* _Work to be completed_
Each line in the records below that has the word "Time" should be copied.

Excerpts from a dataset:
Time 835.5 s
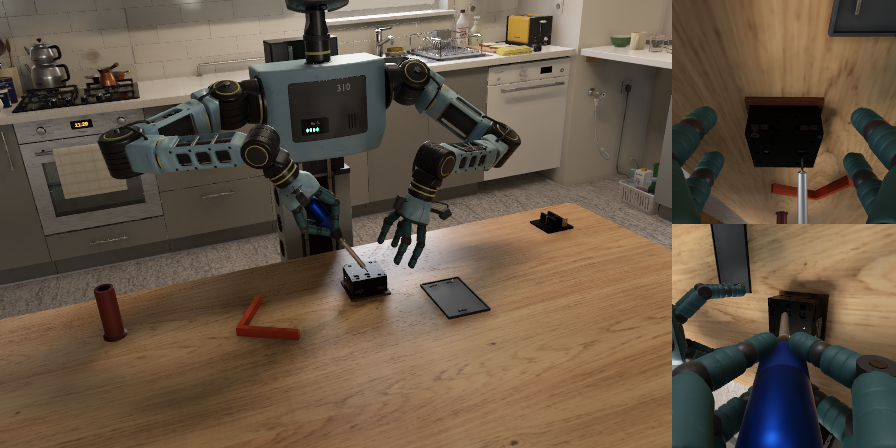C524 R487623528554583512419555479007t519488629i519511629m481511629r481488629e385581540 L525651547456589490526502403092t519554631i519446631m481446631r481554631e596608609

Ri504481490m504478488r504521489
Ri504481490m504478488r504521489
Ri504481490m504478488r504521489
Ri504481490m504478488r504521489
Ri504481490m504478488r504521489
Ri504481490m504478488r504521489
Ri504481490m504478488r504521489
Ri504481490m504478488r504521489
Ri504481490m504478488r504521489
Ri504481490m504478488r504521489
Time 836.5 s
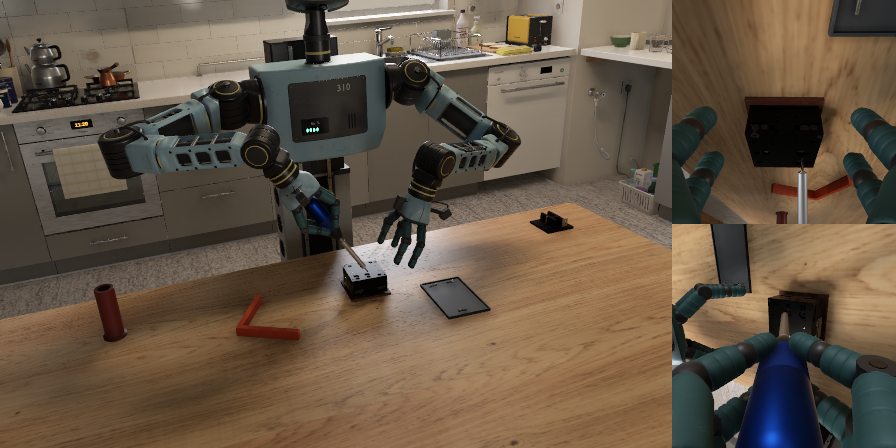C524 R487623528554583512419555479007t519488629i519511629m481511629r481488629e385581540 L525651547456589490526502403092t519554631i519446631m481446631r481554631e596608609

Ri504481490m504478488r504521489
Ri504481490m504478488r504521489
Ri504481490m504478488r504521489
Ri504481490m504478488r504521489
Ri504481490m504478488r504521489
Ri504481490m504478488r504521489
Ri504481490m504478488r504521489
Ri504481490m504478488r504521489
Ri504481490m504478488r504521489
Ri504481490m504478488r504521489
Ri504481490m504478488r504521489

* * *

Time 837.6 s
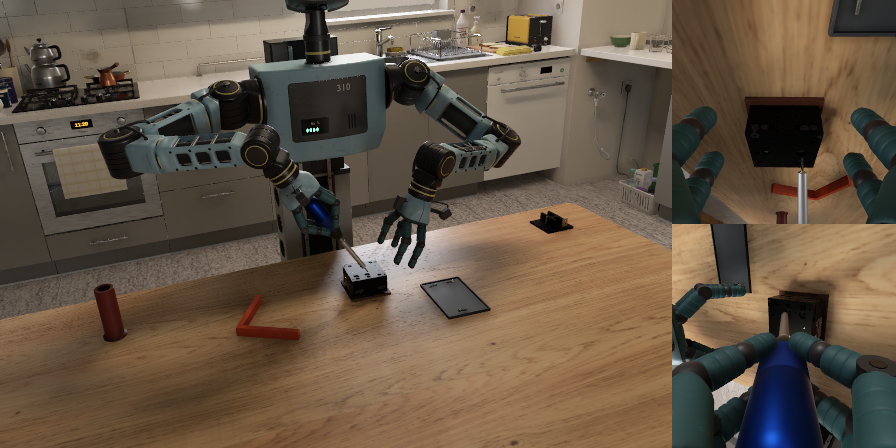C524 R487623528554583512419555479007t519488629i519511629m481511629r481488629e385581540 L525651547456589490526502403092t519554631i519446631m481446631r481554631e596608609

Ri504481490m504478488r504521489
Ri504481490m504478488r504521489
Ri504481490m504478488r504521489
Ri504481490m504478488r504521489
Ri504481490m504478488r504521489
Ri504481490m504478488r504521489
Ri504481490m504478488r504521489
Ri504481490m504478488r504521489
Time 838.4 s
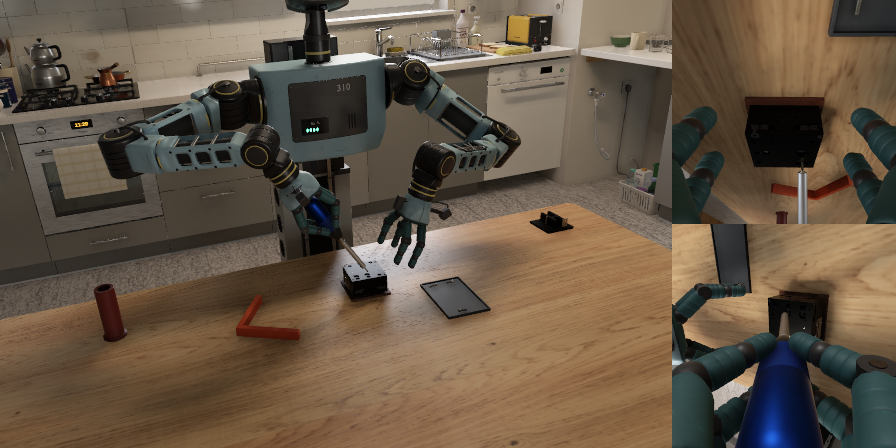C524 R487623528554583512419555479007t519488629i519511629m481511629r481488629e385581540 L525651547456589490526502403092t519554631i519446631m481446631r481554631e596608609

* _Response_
Time 835.5 s
Time 836.5 s
Time 837.6 s
Time 838.4 s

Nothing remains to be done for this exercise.